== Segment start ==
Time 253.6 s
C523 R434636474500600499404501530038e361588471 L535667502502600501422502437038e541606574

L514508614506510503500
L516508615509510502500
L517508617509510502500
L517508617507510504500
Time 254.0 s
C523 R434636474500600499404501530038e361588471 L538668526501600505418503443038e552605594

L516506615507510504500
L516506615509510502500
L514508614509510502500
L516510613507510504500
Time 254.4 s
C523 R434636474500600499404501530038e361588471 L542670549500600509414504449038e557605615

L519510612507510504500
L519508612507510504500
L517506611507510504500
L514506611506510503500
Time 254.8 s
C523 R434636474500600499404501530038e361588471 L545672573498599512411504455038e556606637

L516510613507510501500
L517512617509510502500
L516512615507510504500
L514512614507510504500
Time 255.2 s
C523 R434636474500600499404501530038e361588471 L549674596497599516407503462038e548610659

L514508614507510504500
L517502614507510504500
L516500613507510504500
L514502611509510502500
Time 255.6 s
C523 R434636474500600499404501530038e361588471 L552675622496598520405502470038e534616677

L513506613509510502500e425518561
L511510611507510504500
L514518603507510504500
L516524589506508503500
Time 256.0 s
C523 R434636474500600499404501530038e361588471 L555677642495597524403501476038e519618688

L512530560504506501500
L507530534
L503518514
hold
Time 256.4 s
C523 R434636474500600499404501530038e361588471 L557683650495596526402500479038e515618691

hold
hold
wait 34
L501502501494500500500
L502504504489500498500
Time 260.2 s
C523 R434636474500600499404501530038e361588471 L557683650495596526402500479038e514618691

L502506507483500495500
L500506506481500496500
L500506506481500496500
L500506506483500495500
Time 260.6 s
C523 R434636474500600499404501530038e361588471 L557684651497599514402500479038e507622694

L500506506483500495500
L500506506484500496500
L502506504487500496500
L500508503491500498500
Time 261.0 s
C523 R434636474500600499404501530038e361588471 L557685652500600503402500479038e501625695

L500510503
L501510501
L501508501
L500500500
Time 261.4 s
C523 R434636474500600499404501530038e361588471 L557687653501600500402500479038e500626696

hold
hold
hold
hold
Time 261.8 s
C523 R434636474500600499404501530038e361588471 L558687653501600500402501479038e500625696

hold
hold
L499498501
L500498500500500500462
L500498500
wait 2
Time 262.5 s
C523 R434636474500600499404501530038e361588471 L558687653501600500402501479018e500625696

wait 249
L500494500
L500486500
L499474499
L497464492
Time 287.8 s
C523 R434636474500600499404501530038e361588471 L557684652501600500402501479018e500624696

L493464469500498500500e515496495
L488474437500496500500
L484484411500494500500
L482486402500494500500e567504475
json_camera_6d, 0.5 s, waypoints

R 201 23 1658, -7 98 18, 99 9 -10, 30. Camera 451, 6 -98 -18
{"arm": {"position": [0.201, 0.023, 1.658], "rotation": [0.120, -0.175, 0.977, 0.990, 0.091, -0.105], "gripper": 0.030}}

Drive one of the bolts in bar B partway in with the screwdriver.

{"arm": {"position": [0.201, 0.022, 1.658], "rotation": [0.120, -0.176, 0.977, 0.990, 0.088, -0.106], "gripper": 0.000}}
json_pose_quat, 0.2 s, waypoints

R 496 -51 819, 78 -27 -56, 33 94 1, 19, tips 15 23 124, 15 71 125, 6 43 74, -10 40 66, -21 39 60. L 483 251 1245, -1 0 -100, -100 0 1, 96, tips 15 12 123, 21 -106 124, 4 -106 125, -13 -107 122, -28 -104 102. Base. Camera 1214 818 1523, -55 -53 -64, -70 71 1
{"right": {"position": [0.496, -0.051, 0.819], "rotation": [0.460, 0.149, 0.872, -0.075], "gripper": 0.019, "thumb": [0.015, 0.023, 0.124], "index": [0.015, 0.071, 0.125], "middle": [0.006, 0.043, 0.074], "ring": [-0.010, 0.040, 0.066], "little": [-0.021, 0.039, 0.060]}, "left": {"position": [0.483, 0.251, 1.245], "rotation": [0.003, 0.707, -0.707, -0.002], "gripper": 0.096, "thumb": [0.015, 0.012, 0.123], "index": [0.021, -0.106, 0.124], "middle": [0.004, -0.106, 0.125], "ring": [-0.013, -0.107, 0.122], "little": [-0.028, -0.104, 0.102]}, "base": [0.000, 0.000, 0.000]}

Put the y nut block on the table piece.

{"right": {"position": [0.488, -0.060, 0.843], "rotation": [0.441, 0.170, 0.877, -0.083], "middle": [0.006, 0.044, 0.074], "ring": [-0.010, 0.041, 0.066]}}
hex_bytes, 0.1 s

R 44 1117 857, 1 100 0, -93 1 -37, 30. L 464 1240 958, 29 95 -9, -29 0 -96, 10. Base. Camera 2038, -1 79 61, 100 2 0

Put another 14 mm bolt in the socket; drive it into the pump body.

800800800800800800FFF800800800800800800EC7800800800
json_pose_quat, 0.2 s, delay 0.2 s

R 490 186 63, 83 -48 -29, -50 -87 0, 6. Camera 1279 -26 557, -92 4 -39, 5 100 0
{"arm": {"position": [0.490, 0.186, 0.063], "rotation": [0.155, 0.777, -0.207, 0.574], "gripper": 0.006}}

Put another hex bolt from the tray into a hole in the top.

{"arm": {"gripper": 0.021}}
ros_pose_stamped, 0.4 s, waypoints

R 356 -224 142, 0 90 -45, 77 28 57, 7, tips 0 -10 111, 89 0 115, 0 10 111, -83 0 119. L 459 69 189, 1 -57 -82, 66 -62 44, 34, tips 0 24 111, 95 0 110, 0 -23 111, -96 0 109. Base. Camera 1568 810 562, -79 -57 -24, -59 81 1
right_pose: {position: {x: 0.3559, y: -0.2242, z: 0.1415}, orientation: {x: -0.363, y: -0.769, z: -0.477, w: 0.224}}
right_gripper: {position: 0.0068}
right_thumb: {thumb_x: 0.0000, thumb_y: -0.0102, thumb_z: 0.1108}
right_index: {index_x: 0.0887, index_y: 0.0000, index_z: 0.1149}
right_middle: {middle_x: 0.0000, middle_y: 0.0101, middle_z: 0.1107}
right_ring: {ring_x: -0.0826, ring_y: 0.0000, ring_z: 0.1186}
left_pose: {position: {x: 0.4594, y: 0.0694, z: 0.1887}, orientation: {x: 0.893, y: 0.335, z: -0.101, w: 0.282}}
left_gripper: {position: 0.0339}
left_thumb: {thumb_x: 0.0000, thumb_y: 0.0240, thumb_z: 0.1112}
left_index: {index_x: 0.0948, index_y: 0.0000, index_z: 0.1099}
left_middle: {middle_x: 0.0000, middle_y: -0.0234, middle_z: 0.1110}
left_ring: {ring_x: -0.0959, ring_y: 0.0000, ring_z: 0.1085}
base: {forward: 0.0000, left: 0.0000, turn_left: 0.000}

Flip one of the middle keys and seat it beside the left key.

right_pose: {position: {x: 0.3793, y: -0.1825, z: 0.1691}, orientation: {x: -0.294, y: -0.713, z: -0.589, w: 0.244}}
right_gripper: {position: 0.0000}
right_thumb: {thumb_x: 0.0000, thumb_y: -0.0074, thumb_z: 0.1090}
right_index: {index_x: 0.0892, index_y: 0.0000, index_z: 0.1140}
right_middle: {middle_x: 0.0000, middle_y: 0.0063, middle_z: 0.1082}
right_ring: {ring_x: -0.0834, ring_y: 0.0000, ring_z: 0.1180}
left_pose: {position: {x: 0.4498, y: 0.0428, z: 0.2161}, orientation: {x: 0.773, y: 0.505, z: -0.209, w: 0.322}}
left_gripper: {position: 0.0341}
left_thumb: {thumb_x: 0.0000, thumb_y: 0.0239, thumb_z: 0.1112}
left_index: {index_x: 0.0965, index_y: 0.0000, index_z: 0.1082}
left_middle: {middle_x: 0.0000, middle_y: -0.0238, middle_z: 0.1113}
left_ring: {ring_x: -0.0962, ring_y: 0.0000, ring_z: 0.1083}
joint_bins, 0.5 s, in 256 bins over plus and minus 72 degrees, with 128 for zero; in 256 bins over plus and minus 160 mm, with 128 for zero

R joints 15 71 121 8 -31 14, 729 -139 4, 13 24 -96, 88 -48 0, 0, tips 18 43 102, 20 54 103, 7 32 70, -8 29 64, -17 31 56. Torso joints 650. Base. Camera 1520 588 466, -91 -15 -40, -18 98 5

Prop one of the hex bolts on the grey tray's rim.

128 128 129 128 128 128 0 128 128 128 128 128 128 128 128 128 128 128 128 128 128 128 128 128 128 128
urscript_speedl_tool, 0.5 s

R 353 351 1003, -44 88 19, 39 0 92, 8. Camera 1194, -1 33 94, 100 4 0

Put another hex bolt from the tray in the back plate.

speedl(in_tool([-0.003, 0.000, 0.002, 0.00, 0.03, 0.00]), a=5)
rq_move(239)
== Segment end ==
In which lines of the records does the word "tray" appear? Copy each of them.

Put another hex bolt from the tray into a hole in the top.
Prop one of the hex bolts on the grey tray's rim.
Put another hex bolt from the tray in the back plate.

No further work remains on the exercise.